Kapak perunggu produksi Dongson, wilayah bagian timur Vietnam ditemukan di kawasan Danau Sentani, Jayapura, Papua. Kredit: Balai Arkeologi Papua
Situs Yope
Situs Yope dipercaya oleh masyarakat Kampung Dondai pernah dijadikan perkampungan oleh nenek moyang mereka, hal ini dibuktikan adanya temuan gerabah motif buaya dan bandul jala terbuat dari tanah liat yang dibakar.

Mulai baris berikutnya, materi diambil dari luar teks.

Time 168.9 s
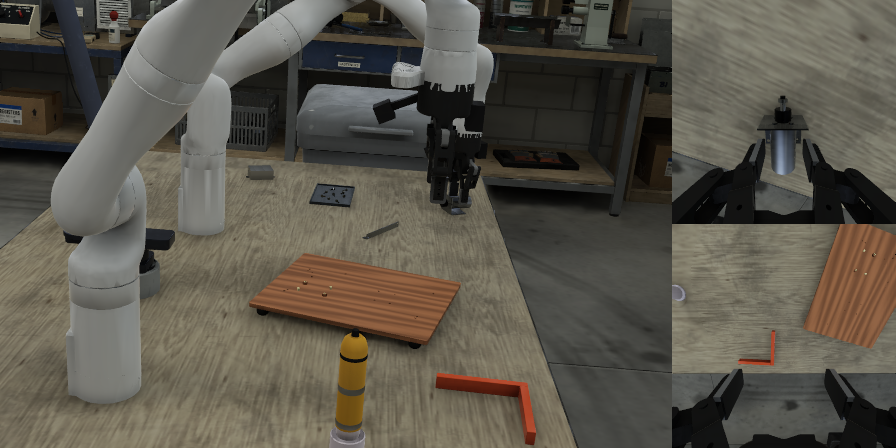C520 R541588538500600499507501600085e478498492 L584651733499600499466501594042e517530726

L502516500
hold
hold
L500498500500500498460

Artefak-artefak ini didapatkan oleh nelayan Kampung Dondai yang terbiasa menyelam menangkap ikan. Artefak-artefak yang ditemukan berupa pecahan gerabah maupun gerabah utuh. Berdasarkan hasil penelitian dan dikaitkan dengan konteks lingkungan sekitar, Kampung Yope pada masa lalu merupakan hunian masyarakat nelayan dengan rumah-rumah panggung di atas permukaan air danau.
Situs Koning U Nibie
Situs ini berada di wilayah Kampung Doyo Lama. Situs terletak di puncak bukit dengan permukaan tanah yang datar. Lahan situs ditumbuhi oleh alat-alang yang mudah terbakar. Tinggalan arkeologi yang ditemukan di Situs Koning U Nibe yaitu dua bongkahan batu besar yang pada masa prasejarah berfungsi sebagai lumpang, serta dua buah batu berlukis.
Situs Ayauge
Situs Ayaube berada di perairan Danau Sentani sekitar Kampung Doyo Lama. Bekas-bekas tiang rumah di dalam air ditemukan di situs ini. Tiang-tiang rumah itu terbuat dari batang pohon soang (Xanthostemon Sp). Batang kayu jenis pohon ini mampu bertahan ratusan tahun, sehingga secara tradisional oleh masyarakat Sentani dijadikan sebagai tiang rumah.
Oleh masyarakat Doyo Lama, tempat ditemukannya bekas-bekas tiang rumah ini disebut dengan Ayauge. Situs Ayauge, secara administratif terletak di Kampung Doyo Lama, Distrik Waibu, Kabupaten Jayapura.
Gerabah tradisional karya warga Kampung Abar. Dok. Hari Suroto
Dulu, manusia yang bermukim di Ayauge tinggal di rumah panggung di atas permukaan air. Ayauge pada masa lalu, dipilih oleh nenek moyang masyarakat Doyo Lama, ketika mereka berpindah dari Pulau Kwadeware, sebuah pulau di tengah Danau Sentani bagian barat.
Eksplorasi bawah air di Situs Ayauge, berhasil mendapatkan pecahan gerabah berdinding tebal, alat tulang, dan mata panah terbuat dari kayu soang. Sekitar Situs Ayauge banyak ditumbuhi pohon sagu dan permukaan airnya banyak terdapat bunga teratai.